The GAP dataset and consists of 28 group meetings, totalling 252 minutes of conversational audio. The nature of these discussions welcomed frequent interruptions which made the setup of the GAP dataset ideal for creating a new dataset for interruption classification.

From this broader dataset, the researchers extracted 200 manually annotated interruptions from a total of 355 overlapping utterances, categorizing them into true and false interruptions.

True and false interruptions

The dataset created by Mr Doyle and Dr Serban helps in creating chatbots capable of distinguishing between interruptions, backchannels, and background noise and categorising overlapping speech into two classes: true interruptions and false interruptions.

False interruptions refer to overlapping speech that does not constitute as genuine interruptions. These may include backchannel responses where the listener is engaging without attempting to take over the conversation.

Backchannels, which include affirmations like "agreed" or "mhmm," are responses from listeners that do not interrupt the speaker. By accurately identifying these distinctions, the dataset allows for more natural pauses in conversation, leading to interactions that feel more human-like.

“By publishing this new dataset, we are starting to democratise the research opportunities in human-computer interaction and human activity recognition in a field that has always been restricted to large tech companies working on voice assistants and voice models. This is the first openly available and, hopefully, not the last dataset to support this research area.” Dr Ovidiu Serban Research Fellow, Data Science Institute

Whereas true interruptions are instances where a speaker intentionally takes over the conversation, creating an overlap in speech with the current speaker. These interruptions are characterised by the intent to dominate the conversation or change the topic, often leading to a disruption in the flow of dialogue.

According to Dr Serban, “By focusing on the intention behind the interruptions and distinguishing them between ‘true’ and ‘false’, we were able to provide a precise definition for an interruption – something that was previously difficult to clearly define.”

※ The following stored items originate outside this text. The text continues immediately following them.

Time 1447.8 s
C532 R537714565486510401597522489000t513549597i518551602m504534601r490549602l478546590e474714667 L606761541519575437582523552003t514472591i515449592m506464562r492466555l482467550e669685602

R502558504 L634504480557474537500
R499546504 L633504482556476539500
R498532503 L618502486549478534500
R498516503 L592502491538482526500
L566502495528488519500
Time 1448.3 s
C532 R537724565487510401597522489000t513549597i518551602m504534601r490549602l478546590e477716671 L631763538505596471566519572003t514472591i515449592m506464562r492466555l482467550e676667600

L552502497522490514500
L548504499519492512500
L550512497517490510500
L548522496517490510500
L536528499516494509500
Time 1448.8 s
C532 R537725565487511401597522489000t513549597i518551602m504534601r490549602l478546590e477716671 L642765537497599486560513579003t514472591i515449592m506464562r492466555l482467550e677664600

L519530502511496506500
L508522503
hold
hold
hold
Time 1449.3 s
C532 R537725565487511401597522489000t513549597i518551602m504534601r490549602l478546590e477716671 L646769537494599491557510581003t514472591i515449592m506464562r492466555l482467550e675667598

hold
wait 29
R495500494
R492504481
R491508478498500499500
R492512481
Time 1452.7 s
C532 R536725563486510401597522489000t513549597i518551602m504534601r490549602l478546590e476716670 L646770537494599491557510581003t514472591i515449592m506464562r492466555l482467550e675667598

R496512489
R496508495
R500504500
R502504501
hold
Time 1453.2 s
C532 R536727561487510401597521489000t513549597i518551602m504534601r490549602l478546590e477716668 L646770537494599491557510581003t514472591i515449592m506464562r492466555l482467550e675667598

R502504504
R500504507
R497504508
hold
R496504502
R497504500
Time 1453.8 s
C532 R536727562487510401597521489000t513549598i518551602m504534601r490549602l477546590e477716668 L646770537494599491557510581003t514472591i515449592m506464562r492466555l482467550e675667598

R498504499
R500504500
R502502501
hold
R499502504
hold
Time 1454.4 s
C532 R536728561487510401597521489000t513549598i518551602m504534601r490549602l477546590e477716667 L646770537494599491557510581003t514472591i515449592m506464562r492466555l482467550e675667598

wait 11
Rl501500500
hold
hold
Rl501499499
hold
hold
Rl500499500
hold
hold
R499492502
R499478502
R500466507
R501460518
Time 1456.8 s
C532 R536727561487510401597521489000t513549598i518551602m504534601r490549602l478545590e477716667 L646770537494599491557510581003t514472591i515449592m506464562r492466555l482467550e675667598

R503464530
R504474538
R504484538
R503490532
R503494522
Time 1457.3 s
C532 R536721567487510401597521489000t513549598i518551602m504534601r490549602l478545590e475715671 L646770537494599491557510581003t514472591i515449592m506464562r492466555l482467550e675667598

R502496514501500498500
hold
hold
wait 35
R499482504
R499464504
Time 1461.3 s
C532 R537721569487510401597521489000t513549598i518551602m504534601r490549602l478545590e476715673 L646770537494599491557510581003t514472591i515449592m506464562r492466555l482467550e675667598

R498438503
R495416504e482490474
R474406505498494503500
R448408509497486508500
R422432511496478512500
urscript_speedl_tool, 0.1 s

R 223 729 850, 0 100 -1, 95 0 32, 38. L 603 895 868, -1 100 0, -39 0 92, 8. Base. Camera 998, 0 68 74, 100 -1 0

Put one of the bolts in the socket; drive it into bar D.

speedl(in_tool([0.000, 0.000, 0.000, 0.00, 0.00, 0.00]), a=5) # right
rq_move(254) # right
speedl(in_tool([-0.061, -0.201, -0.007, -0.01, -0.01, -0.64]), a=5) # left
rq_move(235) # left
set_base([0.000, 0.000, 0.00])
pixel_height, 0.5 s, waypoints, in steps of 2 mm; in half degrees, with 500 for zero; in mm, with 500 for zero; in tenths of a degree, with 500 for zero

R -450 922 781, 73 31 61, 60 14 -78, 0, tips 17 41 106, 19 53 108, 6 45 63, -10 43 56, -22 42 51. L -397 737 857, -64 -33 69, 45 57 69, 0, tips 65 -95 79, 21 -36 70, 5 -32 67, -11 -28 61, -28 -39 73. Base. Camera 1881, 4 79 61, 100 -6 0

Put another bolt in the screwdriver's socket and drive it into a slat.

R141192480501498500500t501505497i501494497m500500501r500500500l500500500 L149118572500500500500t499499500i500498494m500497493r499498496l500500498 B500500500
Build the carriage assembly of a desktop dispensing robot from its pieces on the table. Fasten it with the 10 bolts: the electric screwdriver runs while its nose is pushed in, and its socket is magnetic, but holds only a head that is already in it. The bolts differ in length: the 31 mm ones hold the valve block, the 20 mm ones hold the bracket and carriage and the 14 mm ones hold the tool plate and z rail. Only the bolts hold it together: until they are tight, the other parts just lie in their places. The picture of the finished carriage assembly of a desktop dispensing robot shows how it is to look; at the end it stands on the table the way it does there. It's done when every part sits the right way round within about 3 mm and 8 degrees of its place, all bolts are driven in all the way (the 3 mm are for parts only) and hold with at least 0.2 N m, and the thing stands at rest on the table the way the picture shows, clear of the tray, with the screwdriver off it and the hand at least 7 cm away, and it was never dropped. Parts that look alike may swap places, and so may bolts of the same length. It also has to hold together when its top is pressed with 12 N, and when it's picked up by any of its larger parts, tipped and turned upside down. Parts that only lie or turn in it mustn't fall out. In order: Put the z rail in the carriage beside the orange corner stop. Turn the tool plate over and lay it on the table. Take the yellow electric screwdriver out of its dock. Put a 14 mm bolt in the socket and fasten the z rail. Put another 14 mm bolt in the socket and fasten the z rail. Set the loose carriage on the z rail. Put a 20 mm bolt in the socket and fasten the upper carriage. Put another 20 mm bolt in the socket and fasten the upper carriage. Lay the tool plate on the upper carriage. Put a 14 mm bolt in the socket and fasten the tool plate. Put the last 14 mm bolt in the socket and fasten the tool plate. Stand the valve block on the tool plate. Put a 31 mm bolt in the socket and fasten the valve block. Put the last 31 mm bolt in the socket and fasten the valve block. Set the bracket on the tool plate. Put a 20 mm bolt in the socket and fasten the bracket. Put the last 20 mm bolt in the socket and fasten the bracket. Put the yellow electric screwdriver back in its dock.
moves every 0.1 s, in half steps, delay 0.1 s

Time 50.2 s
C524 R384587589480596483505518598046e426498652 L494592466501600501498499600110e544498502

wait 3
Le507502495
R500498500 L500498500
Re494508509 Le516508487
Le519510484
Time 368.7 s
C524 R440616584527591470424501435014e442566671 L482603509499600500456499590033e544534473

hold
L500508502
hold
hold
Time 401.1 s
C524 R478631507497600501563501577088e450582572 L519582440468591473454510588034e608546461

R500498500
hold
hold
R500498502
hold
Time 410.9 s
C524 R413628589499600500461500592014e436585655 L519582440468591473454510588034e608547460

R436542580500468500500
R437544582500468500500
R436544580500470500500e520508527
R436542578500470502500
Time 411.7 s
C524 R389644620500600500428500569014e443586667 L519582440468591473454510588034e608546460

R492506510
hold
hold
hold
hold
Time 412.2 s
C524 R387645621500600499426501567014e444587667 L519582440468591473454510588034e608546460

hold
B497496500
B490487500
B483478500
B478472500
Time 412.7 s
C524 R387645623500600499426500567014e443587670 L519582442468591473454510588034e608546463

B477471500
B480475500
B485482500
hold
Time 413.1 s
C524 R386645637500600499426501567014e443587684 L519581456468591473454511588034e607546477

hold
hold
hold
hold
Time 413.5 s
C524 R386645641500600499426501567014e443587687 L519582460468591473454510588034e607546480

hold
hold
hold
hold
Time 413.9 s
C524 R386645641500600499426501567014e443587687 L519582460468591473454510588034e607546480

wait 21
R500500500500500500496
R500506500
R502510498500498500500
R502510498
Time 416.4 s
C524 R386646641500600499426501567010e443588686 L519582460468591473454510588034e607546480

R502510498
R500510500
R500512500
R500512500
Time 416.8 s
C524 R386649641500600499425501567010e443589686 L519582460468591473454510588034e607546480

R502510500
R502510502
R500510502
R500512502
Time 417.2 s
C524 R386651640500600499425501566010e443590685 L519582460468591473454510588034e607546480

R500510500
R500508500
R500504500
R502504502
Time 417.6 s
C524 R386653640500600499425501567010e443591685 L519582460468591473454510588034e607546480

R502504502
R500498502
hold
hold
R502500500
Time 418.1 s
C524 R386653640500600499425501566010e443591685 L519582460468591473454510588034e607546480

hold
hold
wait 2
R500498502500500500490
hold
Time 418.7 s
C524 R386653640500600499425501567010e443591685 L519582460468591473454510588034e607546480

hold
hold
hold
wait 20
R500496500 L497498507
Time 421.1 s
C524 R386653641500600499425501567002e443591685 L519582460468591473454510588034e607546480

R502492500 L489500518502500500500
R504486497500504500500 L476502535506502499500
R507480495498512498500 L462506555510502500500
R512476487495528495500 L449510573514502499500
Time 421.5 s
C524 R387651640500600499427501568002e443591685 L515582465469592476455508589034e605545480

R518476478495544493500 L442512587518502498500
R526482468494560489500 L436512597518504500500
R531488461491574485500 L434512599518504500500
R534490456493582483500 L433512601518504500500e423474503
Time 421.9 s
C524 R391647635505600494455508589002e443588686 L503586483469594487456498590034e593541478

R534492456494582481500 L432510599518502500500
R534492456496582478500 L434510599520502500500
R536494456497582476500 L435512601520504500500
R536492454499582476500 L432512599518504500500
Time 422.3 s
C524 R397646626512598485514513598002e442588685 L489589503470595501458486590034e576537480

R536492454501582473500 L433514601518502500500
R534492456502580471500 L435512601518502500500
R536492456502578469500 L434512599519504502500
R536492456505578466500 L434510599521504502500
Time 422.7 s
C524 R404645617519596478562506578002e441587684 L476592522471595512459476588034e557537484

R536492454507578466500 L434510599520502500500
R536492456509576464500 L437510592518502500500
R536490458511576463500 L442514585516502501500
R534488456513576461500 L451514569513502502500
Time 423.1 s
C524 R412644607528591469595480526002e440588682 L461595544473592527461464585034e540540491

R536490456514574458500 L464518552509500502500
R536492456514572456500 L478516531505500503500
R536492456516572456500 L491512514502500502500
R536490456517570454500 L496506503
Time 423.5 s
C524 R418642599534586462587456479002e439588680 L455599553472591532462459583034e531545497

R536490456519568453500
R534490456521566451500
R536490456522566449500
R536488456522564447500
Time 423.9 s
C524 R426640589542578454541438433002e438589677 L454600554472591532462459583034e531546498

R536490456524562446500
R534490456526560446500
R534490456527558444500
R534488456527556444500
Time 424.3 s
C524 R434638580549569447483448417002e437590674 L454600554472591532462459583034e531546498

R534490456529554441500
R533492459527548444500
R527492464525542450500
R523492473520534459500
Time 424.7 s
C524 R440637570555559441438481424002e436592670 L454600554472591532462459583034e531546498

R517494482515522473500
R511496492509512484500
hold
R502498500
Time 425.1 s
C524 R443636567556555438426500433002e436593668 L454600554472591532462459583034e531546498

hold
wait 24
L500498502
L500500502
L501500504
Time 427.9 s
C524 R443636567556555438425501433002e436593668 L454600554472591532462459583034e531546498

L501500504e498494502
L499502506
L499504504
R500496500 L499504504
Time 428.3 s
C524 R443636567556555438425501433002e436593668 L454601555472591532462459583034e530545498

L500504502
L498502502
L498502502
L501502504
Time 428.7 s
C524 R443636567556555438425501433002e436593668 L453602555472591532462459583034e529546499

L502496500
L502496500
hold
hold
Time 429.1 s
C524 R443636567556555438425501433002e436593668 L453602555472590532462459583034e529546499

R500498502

He added: “By publishing this new dataset, we are starting to democratise the research opportunities in human-computer interaction and human activity recognition in a field that has always been restricted to large tech companies working on voice assistants and voice models. This is the first openly available and, hopefully, not the last dataset to support this research area.”.

‘Interruption Audio & Transcript: Derived from Group Affect and Performance Dataset’ by Doyle and Serban, published on 31 August 2024 in Data.